He-3 Cryostat for Muon Spin Rotation/Relaxation Studies of Quantum Materials

用于量子材料 Mu 子自旋旋转/弛豫研究的 He-3 低温恒温器

• 批准号: RTI-2017-00478
• 负责人: Luke, Graeme
• 金额: $ 10.93万
• 依托单位: McMaster University
• 依托单位国家: 加拿大
• 项目类别: Research Tools and Instruments
• 财政年份: 2016
• 资助国家: 加拿大
• 起止时间: 2016-01-01 至 2017-12-31
• 项目状态: 已结题
• 来源: https://www.nserc-crsng.gc.ca/ase-oro/Details-Detailles_eng.asp?id=616686
• 关键词: He; Cryostat; Muon; Spin; Rotation

Conventional phase transitions between an ordered and disordered state are driven by thermal fluctuations. A profoundly different kind of transition can occur in strongly-correlated electronic materials characterized by competing phases. When one of the phase transition temperatures is driven to absolute zero by a non-thermal control parameter (applied pressure, applied magnetic field or chemical manipulation of electron density), a quantum critical point (QCP) separating two distinct quantum phases of matter may occur. Near a QCP unusual phenomena can emerge (e.g. high-temperature superconductivity, non-Fermi liquid behaviour, partial order at the verge of magnetism) and quantum fluctuations can affect the properties of a material to remarkably high temperatures. Understanding quantum criticality constitutes a grand challenge of modern condensed matter physics. In many cases the occurrence of a QCP may be circumvented by disorder (extrinsically or intrinsically driven) that produces phase separation in the critical region. Local experimental probes are required to recognize and characterize phase separation. The muon spin rotation/relaxation (SR) technique is such a probe. This method is based on the implantation of spin-polarized positive muons (+) in a material and the subsequent detection of the decay positrons to reveal the influence of the local magnetic fields on the motion of the muon spin. As a pure magnetic probe, the SR method is sensitive to various kinds of magnetism and is sensitive to spatially segregated phases. The Centre for Molecular and Materials Science (CMMS) at TRIUMF is home to a unique SR spectrometer, called “NuTime”, which provides a means of probing materials subject to a high magnetic field. Its applicability to the study of quantum materials is currently limited by temperature. It is proposed, that by outfitting NuTime with a He-3 cryostat to cool materials to sub-Kelvin temperatures, Canadian and International researchers can apply SR to the study of quantum criticality and novel states of matter tunable by applying magnetic field. The proposed equipment will establish a unique capability in the Western Hemisphere for quantum materials’ research, a recognized strategic priority research area in Canada.

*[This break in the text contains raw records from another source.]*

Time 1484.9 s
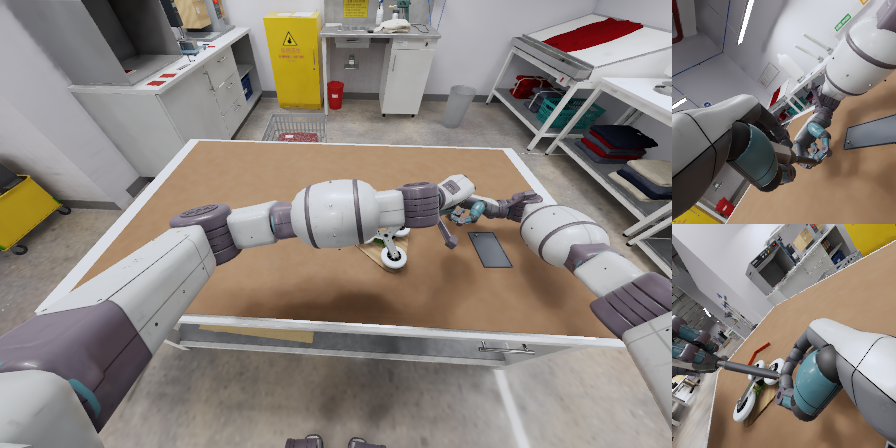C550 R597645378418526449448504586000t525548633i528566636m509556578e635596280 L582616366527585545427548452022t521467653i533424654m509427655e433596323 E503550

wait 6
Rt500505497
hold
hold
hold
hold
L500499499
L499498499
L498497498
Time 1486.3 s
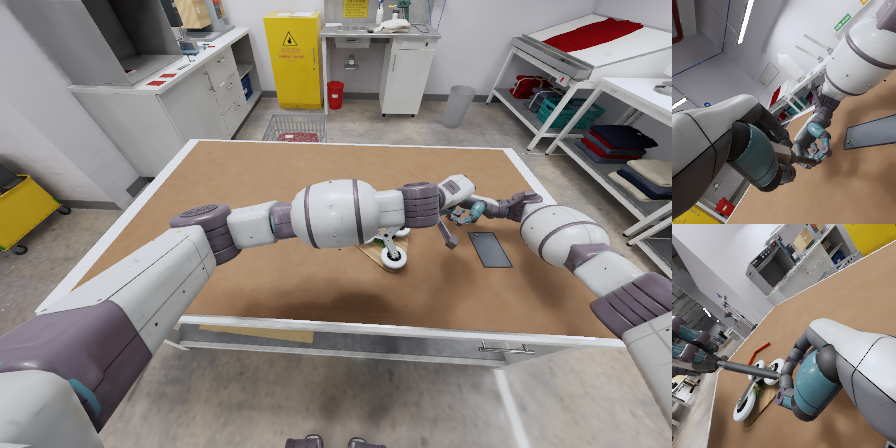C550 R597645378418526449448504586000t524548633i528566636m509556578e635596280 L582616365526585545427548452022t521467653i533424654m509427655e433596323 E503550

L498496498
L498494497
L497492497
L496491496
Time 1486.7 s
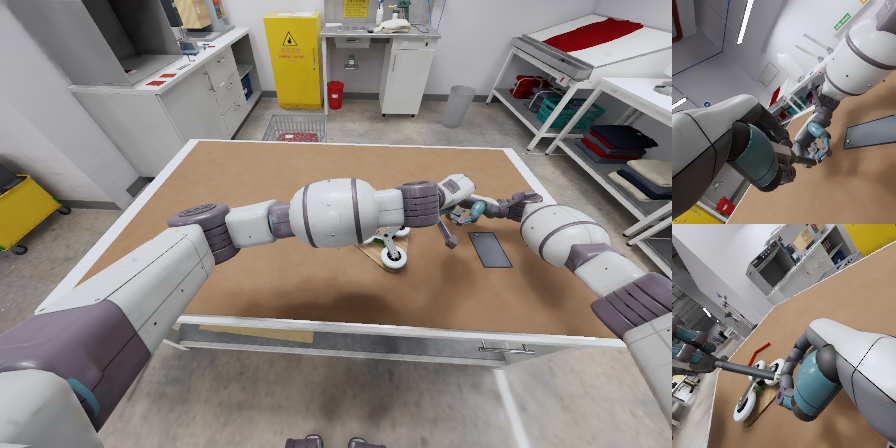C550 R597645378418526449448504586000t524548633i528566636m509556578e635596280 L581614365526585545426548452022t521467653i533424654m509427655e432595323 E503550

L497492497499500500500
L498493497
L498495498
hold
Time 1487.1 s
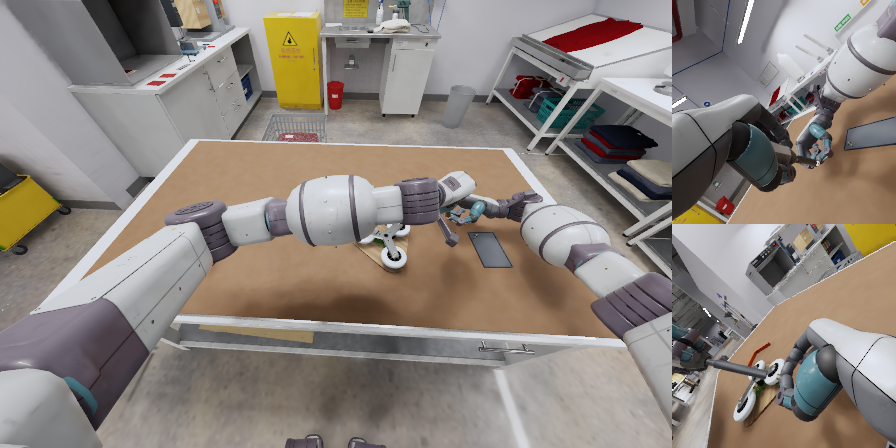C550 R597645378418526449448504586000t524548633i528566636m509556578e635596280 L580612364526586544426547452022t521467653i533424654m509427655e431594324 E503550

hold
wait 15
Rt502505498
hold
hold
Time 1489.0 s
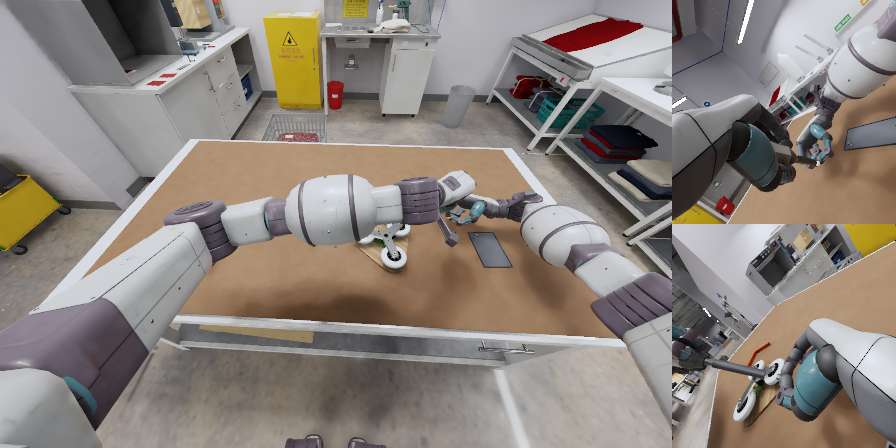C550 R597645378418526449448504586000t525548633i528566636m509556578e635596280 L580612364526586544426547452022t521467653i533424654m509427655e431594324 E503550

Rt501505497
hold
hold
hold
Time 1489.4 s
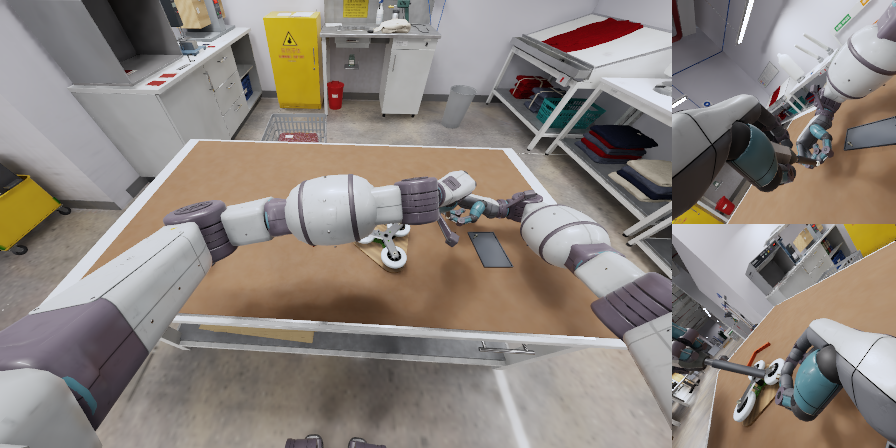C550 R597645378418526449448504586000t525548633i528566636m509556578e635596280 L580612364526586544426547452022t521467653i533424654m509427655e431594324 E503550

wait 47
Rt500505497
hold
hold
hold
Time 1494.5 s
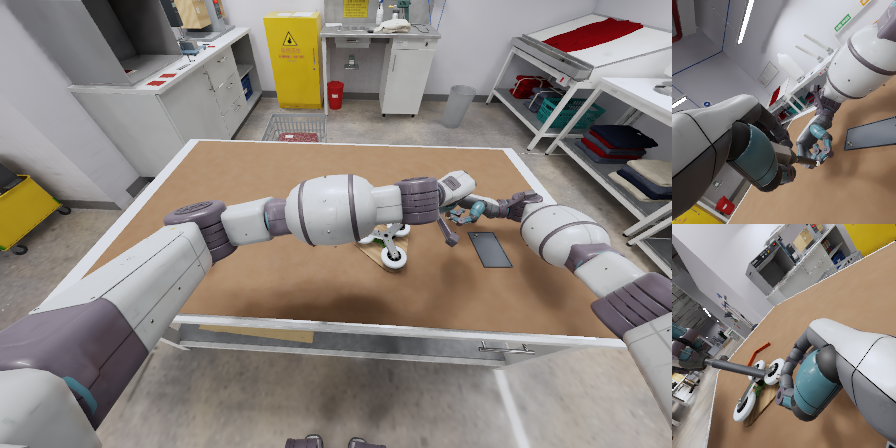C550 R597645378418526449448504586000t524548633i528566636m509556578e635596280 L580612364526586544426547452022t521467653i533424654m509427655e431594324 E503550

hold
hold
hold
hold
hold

传统的有序和无序状态之间的相变是由热涨落驱动的。在以竞争相为特征的强关联电子材料中，可能会发生一种截然不同的转变。当其中一个相变温度被非热控制参数(外加压力、外加磁场或电子密度的化学操纵)驱动到绝对零度时，可能会出现分隔物质两个不同量子相的量子临界点(QCP)。在QCP附近，可能会出现异常现象(例如高温超导、非费米液体行为、磁性边缘的偏序)，量子涨落可以影响材料的性质，使其达到非常高的温度。 理解量子临界性构成了现代凝聚态物理学的一个重大挑战。在许多情况下，QCP的发生可以通过在临界区产生相分离的无序(外在或内在驱动)来绕过。需要局部实验探头来识别和表征相分离。Muon自旋旋转/弛豫(SR)技术就是这样一个探测器。这种方法是基于在材料中注入自旋极化的正µ子(+)，并随后探测衰变正电子，以揭示局部磁场对µ子自旋运动的影响。作为一种纯磁探头，SR方法对各种磁场敏感，对空间偏析相敏感。 位于TRIUMF的分子和材料科学中心(CMMS)拥有一台独特的SR光谱仪，名为“NuTime”，它提供了一种探测受强磁场影响的材料的方法。目前，它在量子材料研究中的适用性受到温度的限制。加拿大和国际研究人员建议，通过为NuTime配备He-3低温恒温器，将材料冷却到亚开尔文温度，就可以将SR应用于量子临界性和通过外加磁场可调的新态物质的研究。拟议中的设备将在西半球建立量子材料研究的独特能力，这是加拿大公认的战略优先研究领域。